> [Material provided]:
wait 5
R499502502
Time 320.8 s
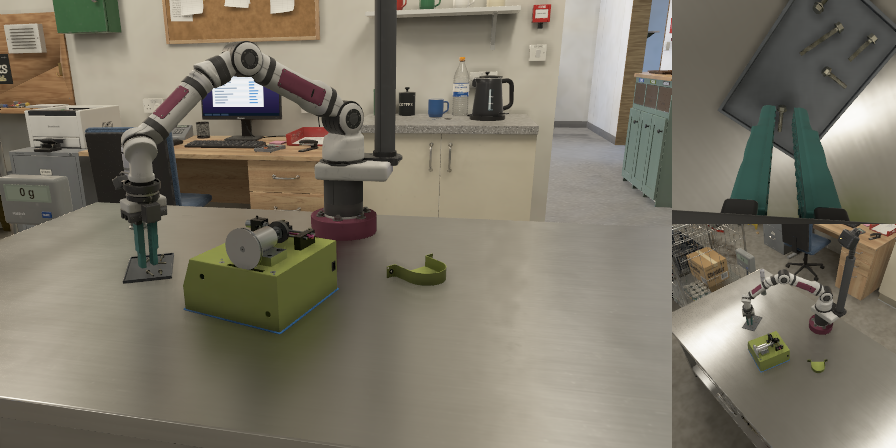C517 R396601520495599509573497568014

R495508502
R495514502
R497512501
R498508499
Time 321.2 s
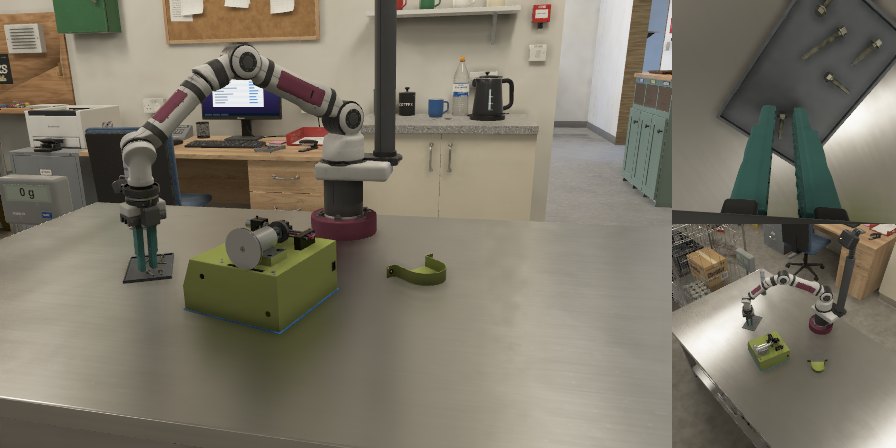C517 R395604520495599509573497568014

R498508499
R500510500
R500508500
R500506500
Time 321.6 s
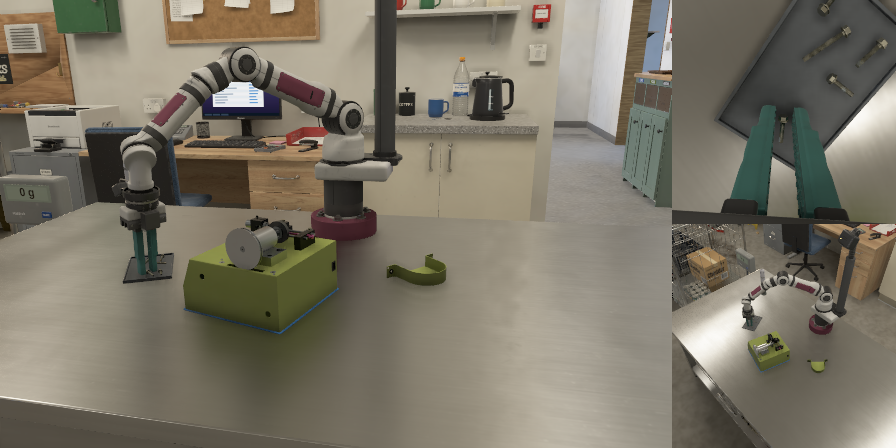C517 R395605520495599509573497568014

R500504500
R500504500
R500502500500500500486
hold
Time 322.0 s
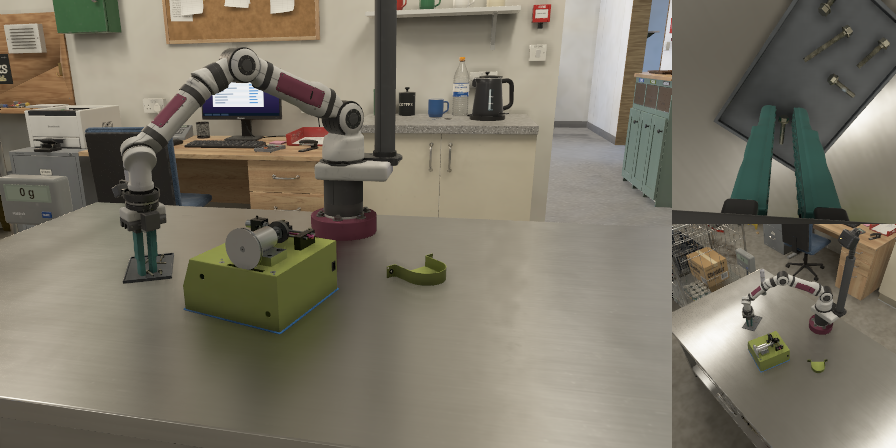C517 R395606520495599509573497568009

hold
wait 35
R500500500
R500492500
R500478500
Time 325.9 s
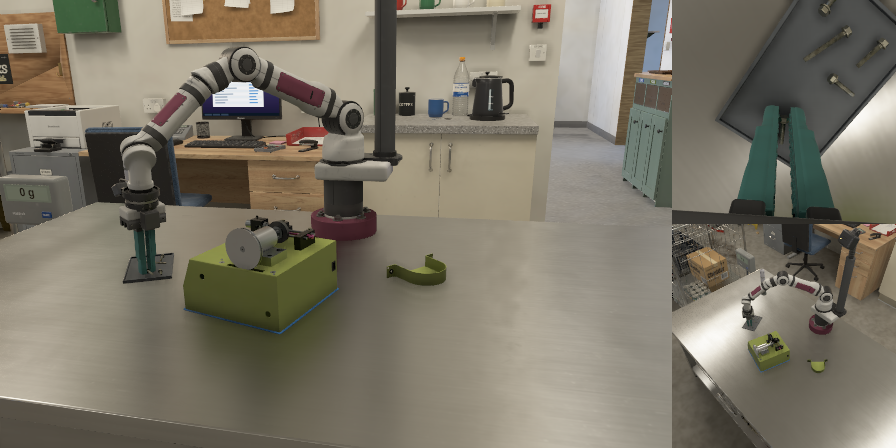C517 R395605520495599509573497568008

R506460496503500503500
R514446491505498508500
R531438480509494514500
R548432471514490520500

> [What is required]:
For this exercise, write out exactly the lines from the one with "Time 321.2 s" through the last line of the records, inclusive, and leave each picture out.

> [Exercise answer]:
Time 321.2 s
C517 R395604520495599509573497568014

R498508499
R500510500
R500508500
R500506500
Time 321.6 s
C517 R395605520495599509573497568014

R500504500
R500504500
R500502500500500500486
hold
Time 322.0 s
C517 R395606520495599509573497568009

hold
wait 35
R500500500
R500492500
R500478500
Time 325.9 s
C517 R395605520495599509573497568008

R506460496503500503500
R514446491505498508500
R531438480509494514500
R548432471514490520500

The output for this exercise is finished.